Cycle : Apostolat en Galilée

Résumé : Jésus a traversé le lac et débarque près d'Hippos. Le groupe apostolique marche ensuite sur un sentier qui grimpe sur un rocher. Il s'y trouve un troupeau de porcs. Les disciples sont dégoûtés et ils parlent des environs, que Simon le Zélote connaît. Ils en viennent à parler de leur dégoûts pour les animaux porcins et Jésus leur fait remarquer que le péché est beaucoup plus impur que les animaux. Les apôtres s'interrogent alors sur la raison pour laquelle les porcs ont été déclarés impurs et Jésus leur répond.

A la fin de l'explication, deux possédés arrivent. L'épisode est fidèle au récit évangélique : les démons parlent, demande à Jésus de les envoyer dans le bétail autour d'eux et le troupeau va alors se jeter de la falaise. Leurs gardiens en sont effrayés et ils demandent à Jésus de partir. Celui-ci s'exécute avec douceur et il retourne à leur barque.
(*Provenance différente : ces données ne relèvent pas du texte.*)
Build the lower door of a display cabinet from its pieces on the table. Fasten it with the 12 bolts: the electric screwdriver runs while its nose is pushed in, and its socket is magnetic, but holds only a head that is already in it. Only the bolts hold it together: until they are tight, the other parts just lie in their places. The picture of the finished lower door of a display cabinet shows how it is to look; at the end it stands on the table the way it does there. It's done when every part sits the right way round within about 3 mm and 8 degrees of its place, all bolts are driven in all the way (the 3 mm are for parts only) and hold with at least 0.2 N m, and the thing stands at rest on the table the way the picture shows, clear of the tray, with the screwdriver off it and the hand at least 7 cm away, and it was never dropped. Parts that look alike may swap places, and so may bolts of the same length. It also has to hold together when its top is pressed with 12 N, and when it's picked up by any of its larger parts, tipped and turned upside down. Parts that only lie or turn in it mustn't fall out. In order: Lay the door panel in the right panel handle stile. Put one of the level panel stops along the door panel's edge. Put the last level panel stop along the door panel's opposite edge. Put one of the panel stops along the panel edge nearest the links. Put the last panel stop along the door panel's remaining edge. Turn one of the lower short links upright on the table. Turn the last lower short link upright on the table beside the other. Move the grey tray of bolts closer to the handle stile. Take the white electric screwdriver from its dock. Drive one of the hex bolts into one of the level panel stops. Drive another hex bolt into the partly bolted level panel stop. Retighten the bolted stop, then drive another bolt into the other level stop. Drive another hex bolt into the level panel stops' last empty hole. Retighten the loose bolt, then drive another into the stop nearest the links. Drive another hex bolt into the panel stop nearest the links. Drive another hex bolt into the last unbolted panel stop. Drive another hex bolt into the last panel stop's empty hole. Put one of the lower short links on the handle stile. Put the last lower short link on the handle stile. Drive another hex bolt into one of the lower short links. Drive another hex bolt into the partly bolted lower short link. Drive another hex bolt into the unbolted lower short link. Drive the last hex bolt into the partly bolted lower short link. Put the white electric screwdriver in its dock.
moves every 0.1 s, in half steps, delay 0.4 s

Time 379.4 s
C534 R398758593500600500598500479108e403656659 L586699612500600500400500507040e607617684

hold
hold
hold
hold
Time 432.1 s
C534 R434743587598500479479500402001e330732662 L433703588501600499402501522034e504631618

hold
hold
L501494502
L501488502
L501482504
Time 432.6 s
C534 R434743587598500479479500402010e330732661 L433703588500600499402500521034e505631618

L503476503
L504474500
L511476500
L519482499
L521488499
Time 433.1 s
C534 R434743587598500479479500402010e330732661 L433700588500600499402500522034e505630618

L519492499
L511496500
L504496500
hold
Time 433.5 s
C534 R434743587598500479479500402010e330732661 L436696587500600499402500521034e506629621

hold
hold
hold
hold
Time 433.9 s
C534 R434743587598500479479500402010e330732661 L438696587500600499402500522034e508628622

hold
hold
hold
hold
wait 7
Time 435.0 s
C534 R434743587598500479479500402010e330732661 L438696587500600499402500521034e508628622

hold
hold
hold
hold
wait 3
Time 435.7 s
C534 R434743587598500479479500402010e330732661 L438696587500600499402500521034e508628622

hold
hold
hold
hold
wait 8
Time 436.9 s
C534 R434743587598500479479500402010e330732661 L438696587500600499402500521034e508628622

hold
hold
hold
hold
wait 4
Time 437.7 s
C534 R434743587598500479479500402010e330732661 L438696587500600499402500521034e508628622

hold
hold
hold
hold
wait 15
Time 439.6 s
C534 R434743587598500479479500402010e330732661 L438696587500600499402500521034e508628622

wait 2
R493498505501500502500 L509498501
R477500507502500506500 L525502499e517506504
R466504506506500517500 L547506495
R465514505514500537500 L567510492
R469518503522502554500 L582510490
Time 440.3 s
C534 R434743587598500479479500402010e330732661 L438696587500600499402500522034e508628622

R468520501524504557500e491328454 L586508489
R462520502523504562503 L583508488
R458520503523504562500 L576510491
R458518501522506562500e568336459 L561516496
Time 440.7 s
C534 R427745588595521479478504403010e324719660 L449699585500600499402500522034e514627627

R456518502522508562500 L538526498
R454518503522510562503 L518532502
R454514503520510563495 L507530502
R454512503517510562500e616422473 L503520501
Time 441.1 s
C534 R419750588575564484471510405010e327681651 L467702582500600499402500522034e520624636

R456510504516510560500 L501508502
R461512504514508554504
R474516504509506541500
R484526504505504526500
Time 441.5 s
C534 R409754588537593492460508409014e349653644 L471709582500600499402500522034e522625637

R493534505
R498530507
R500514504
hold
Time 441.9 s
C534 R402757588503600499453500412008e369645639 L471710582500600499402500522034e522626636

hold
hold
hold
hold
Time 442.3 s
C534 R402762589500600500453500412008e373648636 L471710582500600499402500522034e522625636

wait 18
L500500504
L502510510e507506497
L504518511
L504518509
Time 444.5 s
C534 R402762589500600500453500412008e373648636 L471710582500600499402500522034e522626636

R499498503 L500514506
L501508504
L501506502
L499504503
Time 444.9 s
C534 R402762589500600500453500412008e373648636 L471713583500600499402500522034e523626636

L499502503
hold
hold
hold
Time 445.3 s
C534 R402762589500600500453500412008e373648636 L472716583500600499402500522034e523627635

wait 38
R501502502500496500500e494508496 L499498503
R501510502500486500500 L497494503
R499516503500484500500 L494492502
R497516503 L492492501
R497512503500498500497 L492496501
Contenu du chapitre : 186.1 : Instructions. 186.2 : Près d'Hippo, à travers un troupeau de porcs. 186.3 : Le panorama du sommet d'un rocher. 186.4 : Discours : pourquoi l'impureté des porcs ? 186.5 : L'exorcisme des deux possédés. Leurs démons sont chassés dans des porcs. 186.6 : Les deux miraculés sont abasourdis. 186.7 : Les habitants chassent Jésus. 186.8 : Retour vers les barques. L'un des miraculés restera pour témoigner.